Contents:
Opening Moves - p5
Chronology - p9
Opposing Commanders - p12
Opposing Forces - p15
Opposing Plans - p23
The First Battle of the Marne - p28
.The battle of the Ourq 5-9 September
.The Battle of Saint-Gond Marshes 6-10 September
.The Battle of the Two Morins 6-11 September
Aftermath - p81
.Conclusion
The Battlefield Today - p92
Further Reading - p94
Index - p95
Illustrations:
Six full-page colour maps
Battle diagrams - 2-page, ¾ view:
.Opening day of the Battle of the Ourq, 5 September 1914
.The Struggle for Mondement, 9th September 1914
.Turning the German Flank - Marchais-en-Brie, 8th September 1914
Colour plates - 2-page spreads:
The Taxis of the Marne - soldiers assembling to board the convoy.
The Garde at Fere-Champenoise, 9th September 1914 - German infantry advancing, with regimental colour.
The Attack on Montceaux-les-Provins, 6th September 1914 - a battery of French 75mm guns in action.
"Don't Mention the Schlieffen Plan"
This is a very interesting account of the campaign and battle, the detail is good and the maps are helpful. However, the author has read Dr Terence Zuber's
Inventing the Schlieffen Plan: German War Planning 1871-1914 (which claims that the idea of `the Plan' was invented after the war by General Staff officers to push blame for the defeat on to generals who couldn't argue back), according to his Bibliography, so he tries to avoid mentioning "The Schlieffen Plan" in his description of the Opening Moves, though he does describe Moltke as "having taken over the war plan of his predecessor Schlieffen" (p14); and
"The German plan followed ideas outlined by Schlieffen in a memorandum of 1906" (p6), and then:
"Schlieffen's successor Moltke accepted the strategic assumptions behind the plan, but made several important revisions" (p7).
Almost there!
"With these new orders, the emphasis of the German invasion had definitely shifted. It was now seeking a decision in just that fortified area of eastern France that Schlieffen's original plan had tried so hard to avoid" (p27).
Slipping again...
None of this affects his description of the campaign, but it does give a partially misleading impression of the German objectives. The Germans reviewed their war plans every year, with war games and field exercises to test them. Schlieffen (who retired in 1905) and his successor Moltke were continually refining their proposals. Due to the Germans being outnumbered by the Franco-Russian alliance, Schlieffen's main preoccupation was with working out how to counter this handicap. His preferred idea was of outflanking and then enveloping his opponents, bringing the maximum force to bear against an enemy being pinned frontally. In fact, if there ever was a Schlieffen plan, it was that used at Tannenberg, first tested by him in 1894.

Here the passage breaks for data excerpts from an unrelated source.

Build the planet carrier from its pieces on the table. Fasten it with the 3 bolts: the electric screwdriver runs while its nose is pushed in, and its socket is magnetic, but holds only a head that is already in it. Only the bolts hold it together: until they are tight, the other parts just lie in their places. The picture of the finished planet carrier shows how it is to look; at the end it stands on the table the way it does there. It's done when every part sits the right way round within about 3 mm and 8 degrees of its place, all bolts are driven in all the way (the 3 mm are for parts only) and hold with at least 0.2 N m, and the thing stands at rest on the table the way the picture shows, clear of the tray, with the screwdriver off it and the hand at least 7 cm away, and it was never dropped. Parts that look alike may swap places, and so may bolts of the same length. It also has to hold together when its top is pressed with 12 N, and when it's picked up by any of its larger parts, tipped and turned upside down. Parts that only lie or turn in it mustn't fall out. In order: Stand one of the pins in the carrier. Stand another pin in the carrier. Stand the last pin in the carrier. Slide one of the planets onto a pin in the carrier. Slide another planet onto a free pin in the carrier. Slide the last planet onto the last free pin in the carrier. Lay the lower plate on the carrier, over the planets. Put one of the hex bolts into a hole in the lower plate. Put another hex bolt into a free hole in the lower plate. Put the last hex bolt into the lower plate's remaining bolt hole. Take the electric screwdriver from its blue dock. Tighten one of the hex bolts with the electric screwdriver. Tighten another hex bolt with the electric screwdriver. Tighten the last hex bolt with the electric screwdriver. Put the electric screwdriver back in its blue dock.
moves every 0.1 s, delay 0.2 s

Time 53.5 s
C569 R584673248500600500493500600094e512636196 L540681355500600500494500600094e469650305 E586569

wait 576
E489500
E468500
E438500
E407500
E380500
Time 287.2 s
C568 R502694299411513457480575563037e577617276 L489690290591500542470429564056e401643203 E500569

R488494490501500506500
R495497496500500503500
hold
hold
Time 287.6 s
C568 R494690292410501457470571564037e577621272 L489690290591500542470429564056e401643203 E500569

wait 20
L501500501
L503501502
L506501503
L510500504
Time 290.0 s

The author gives a good summing up in his Conclusion:
"The Schlieffen Plan [gotcha!] as modified by Moltke, was always a gamble. It made little provision for the unexpected, relied on meeting little or no Belgian resistance and discounted the contribution of the British. More significantly, it wasd far too ambitious - both in the sheer physical effort required of the German soldier and in the logistical support needed to keep him supplied". He then blames Kluck for going off-objective.
"The German system of command allowed considerable discretion to the commander on the ground. Kluck, therefore, considered his behaviour nothing more than as appropriate use of initiative. But this system needed a strong supreme commander to ensure his subordinates all conformed to the overall campaign strategy. And Moltke was not that man. According to Kronprinz Ruprecht's chief of staff, Moltke `practiced an exaggerated restraint, because he... lacked all self-assurance and thus all self-confidence. He was afraid to lead by himself'." (pp 83-85)
Ignoring the references to the Schlieffen Plan, the Author's summary of what went wrong is spot-on. Moltke simply wasn't up to controlling his subordinates and commanding the battle.
Dr Zuber's
The Real German War Plan, 1904-14, published after this book, goes in to more detail on the `myth' of the Schlieffen plan.